For this recipe you will need:
One installation of Audacity,
One Equalization effect (“Draw Curves” mode)
One “EZ-Patch” plugin.
The EZ-Patch plugin can be downloaded from here: EZ-Patch
Installation instructions for the plugin are here: Missing features - Audacity Support
I can see from your EQ settings that you have correctly worked out that the bones clicks are mostly above 3000 Hz.
For more precise EQ settings use the “Draw Curves” mode.
What I did in this case was to split the music into two frequency bands - one above 3000 Hz (with the clicks), and one below 3000 Hz (very little “click”).
- Select the entire track, then Ctrl+D to duplicate the track.
- Select one track and use the Equalization effect to isolate the high frequencies.
This is the EQ curve I used:
- Select the other track and use the Equalization effect to isolate the lower frequencies - I expect that you can work out the curve to do that - to make the “cross-over” point match precisely, remove the -120 dB point by dragging it off the edge of the graph - leave the 0 dB point where it is, then create a new -120 dB point to pull down the high frequencies.
The rest of the process is only on the high frequency track.
-
Switch the high frequency track to Spectrogram view (see: Audacity Manual)

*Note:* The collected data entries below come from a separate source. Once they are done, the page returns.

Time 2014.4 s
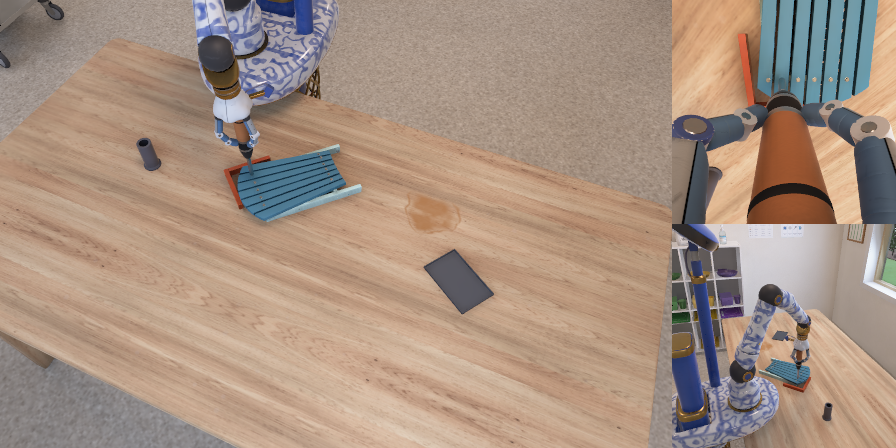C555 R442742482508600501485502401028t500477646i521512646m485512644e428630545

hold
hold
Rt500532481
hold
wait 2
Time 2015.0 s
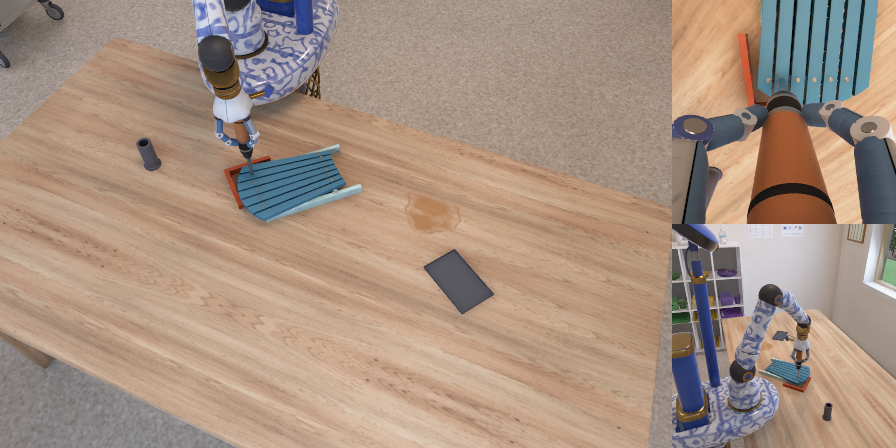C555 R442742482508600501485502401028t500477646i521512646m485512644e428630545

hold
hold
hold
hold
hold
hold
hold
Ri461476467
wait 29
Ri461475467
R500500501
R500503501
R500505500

The clicks are clearly visible. -
Select one of the clicks, plus enough audio to the left of that for “patching”, then apply EZ-Patch to “patch” over the click.
Try these settings:
- First half
- Both channels
- 20.00%
Here is an example selection before patching:
and after patching:
6) Repeat selecting and patching for every *&%^#! click on the track.
- Export the finished track. Both tracks will automatically be “mixed” back into one track when you export.